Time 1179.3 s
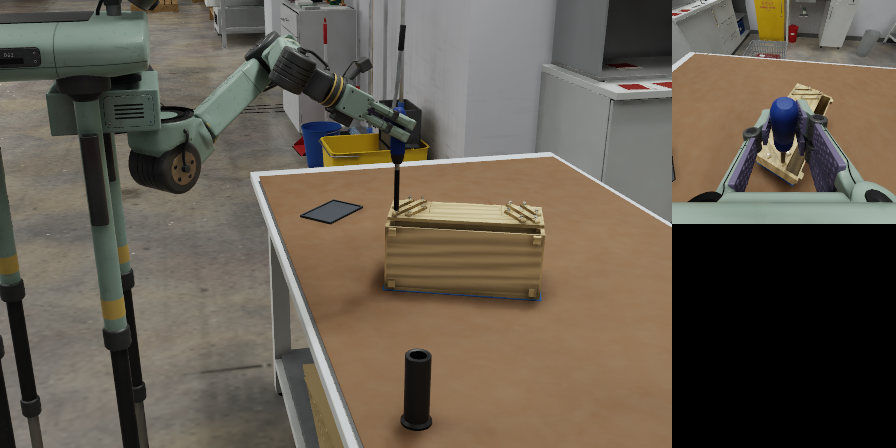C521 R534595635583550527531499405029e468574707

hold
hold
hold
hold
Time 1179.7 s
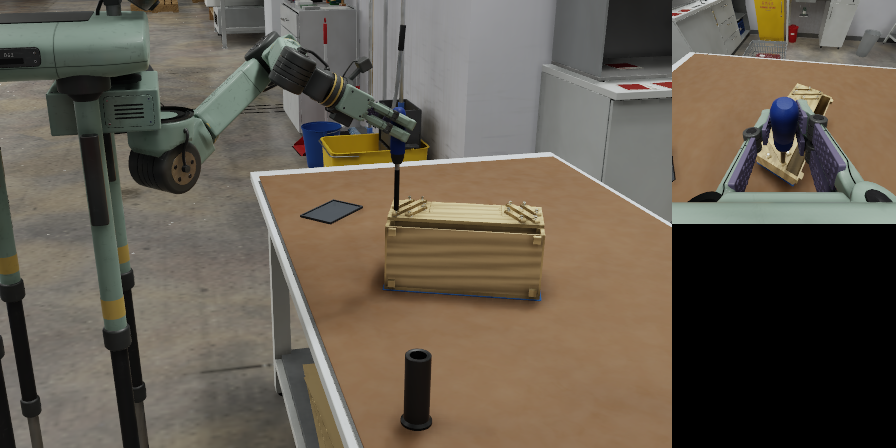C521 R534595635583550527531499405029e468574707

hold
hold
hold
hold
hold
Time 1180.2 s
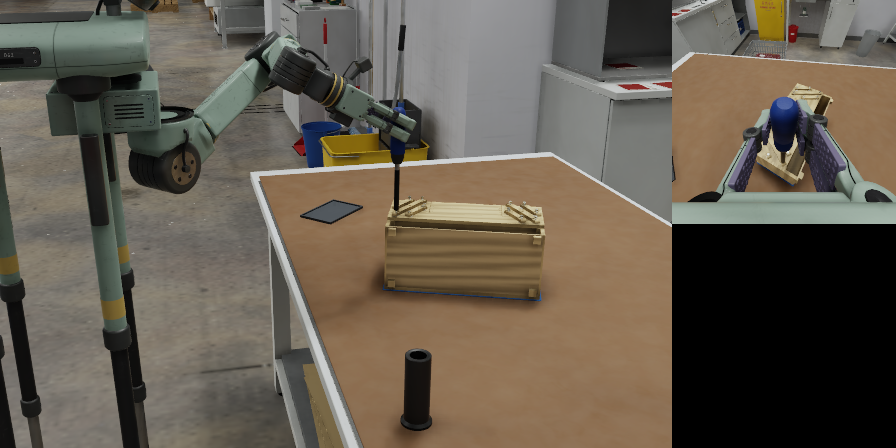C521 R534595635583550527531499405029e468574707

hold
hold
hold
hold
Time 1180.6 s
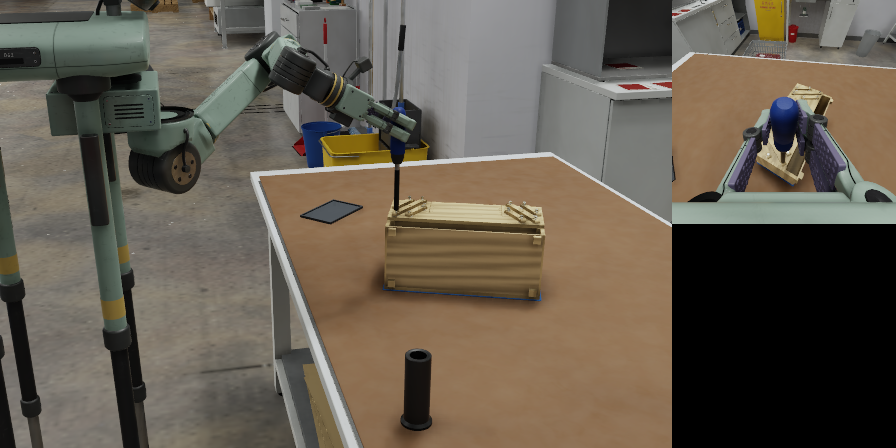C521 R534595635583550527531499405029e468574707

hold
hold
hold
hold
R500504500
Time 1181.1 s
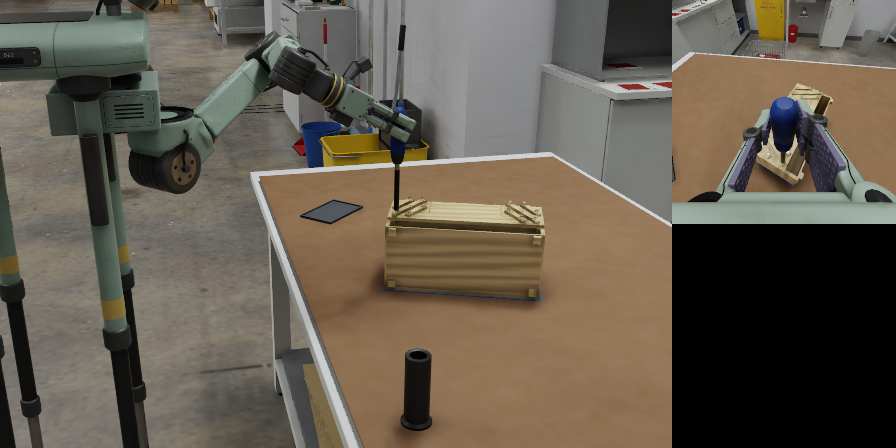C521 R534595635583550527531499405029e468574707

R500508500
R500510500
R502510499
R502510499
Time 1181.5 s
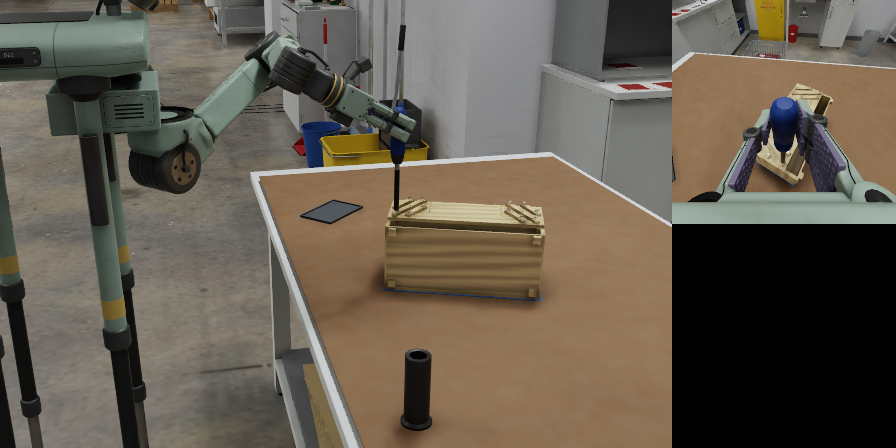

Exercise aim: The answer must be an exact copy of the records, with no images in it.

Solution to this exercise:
Time 1179.3 s
C521 R534595635583550527531499405029e468574707

hold
hold
hold
hold
Time 1179.7 s
C521 R534595635583550527531499405029e468574707

hold
hold
hold
hold
hold
Time 1180.2 s
C521 R534595635583550527531499405029e468574707

hold
hold
hold
hold
Time 1180.6 s
C521 R534595635583550527531499405029e468574707

hold
hold
hold
hold
R500504500
Time 1181.1 s
C521 R534595635583550527531499405029e468574707

R500508500
R500510500
R502510499
R502510499
Time 1181.5 s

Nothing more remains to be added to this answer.